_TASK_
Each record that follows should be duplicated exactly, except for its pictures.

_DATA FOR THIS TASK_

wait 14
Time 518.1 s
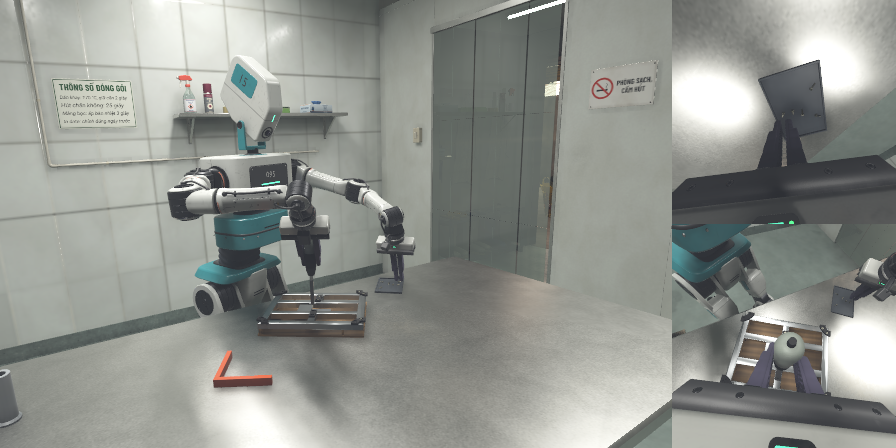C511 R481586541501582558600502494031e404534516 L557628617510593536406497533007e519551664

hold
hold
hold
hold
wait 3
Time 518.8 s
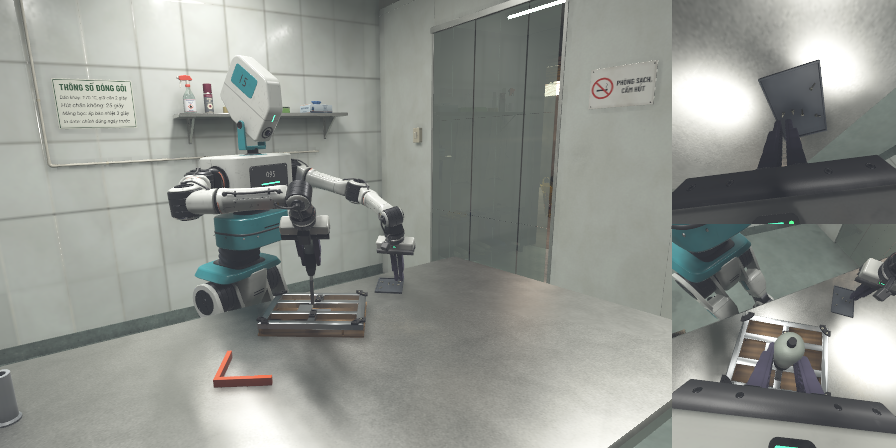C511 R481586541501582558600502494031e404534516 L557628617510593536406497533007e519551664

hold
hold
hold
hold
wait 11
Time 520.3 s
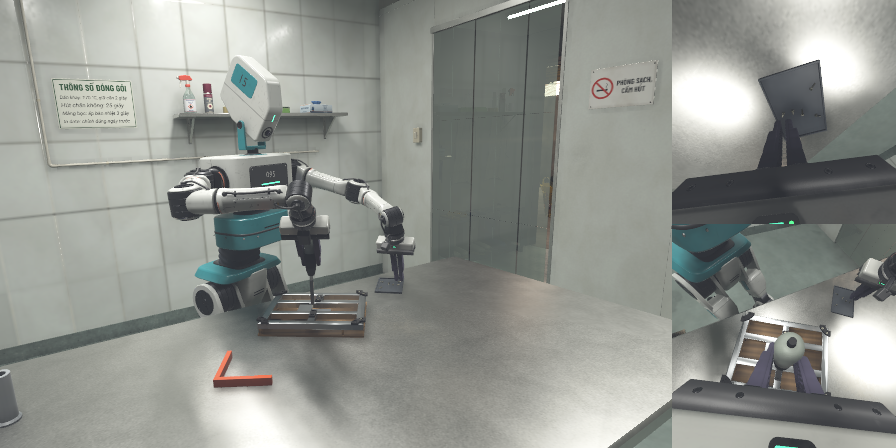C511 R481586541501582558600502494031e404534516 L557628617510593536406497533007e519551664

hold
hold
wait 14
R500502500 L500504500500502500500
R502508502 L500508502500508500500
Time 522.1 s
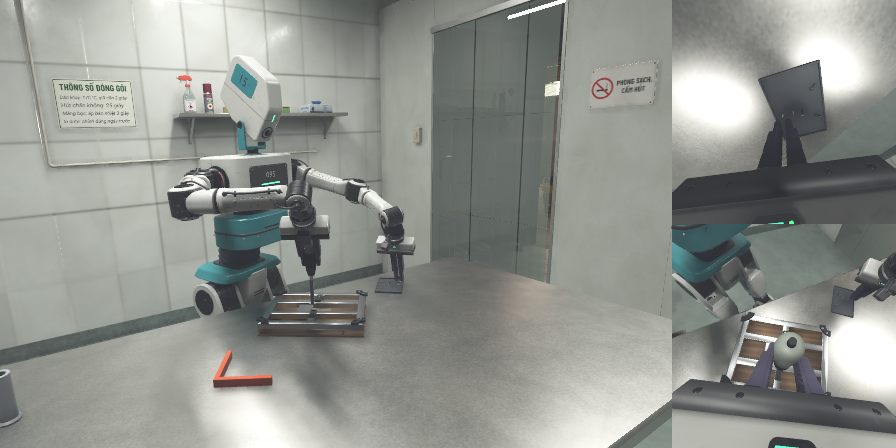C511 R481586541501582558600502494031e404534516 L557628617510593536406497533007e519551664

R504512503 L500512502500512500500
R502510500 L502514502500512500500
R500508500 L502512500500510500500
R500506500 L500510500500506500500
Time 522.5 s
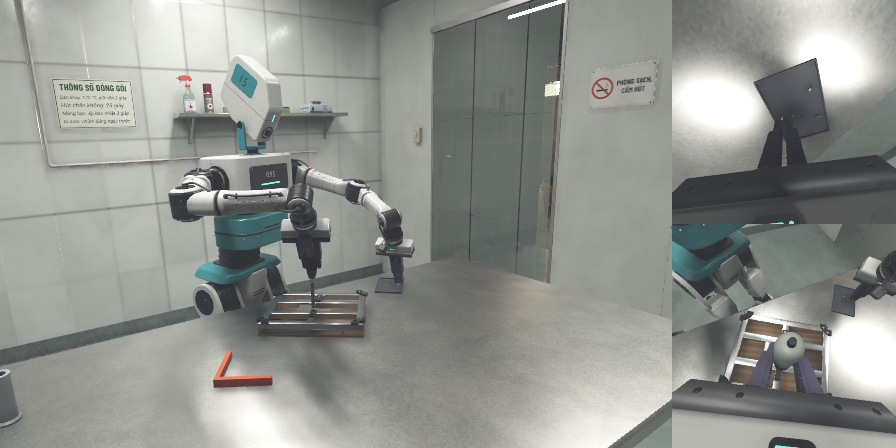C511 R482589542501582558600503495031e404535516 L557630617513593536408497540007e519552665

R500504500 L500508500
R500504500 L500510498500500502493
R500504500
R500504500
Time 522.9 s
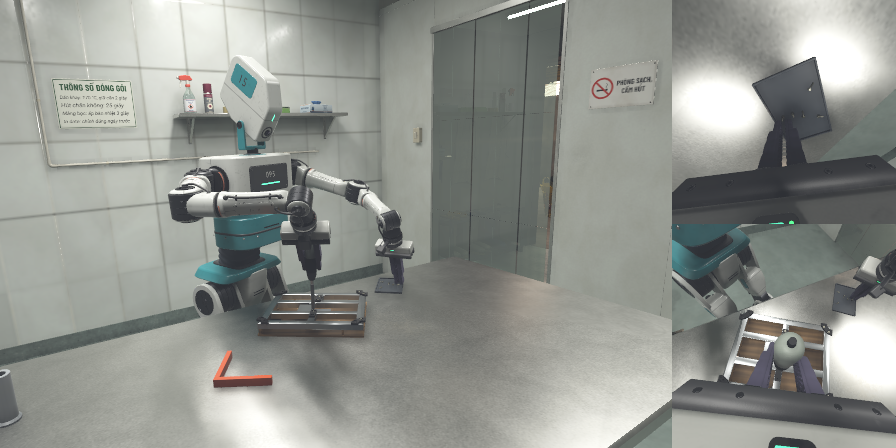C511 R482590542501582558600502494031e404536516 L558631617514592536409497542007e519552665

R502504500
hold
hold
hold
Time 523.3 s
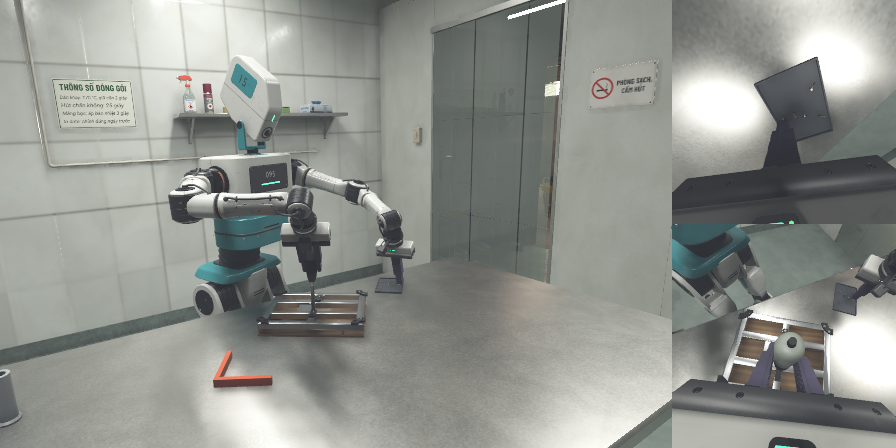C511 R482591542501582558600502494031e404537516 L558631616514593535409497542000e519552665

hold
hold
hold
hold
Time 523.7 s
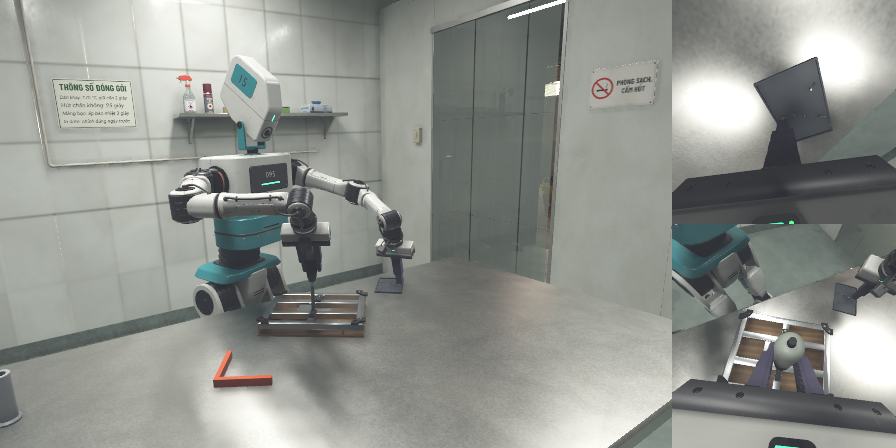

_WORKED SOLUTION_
wait 14
Time 518.1 s
C511 R481586541501582558600502494031e404534516 L557628617510593536406497533007e519551664

hold
hold
hold
hold
wait 3
Time 518.8 s
C511 R481586541501582558600502494031e404534516 L557628617510593536406497533007e519551664

hold
hold
hold
hold
wait 11
Time 520.3 s
C511 R481586541501582558600502494031e404534516 L557628617510593536406497533007e519551664

hold
hold
wait 14
R500502500 L500504500500502500500
R502508502 L500508502500508500500
Time 522.1 s
C511 R481586541501582558600502494031e404534516 L557628617510593536406497533007e519551664

R504512503 L500512502500512500500
R502510500 L502514502500512500500
R500508500 L502512500500510500500
R500506500 L500510500500506500500
Time 522.5 s
C511 R482589542501582558600503495031e404535516 L557630617513593536408497540007e519552665

R500504500 L500508500
R500504500 L500510498500500502493
R500504500
R500504500
Time 522.9 s
C511 R482590542501582558600502494031e404536516 L558631617514592536409497542007e519552665

R502504500
hold
hold
hold
Time 523.3 s
C511 R482591542501582558600502494031e404537516 L558631616514593535409497542000e519552665

hold
hold
hold
hold
Time 523.7 s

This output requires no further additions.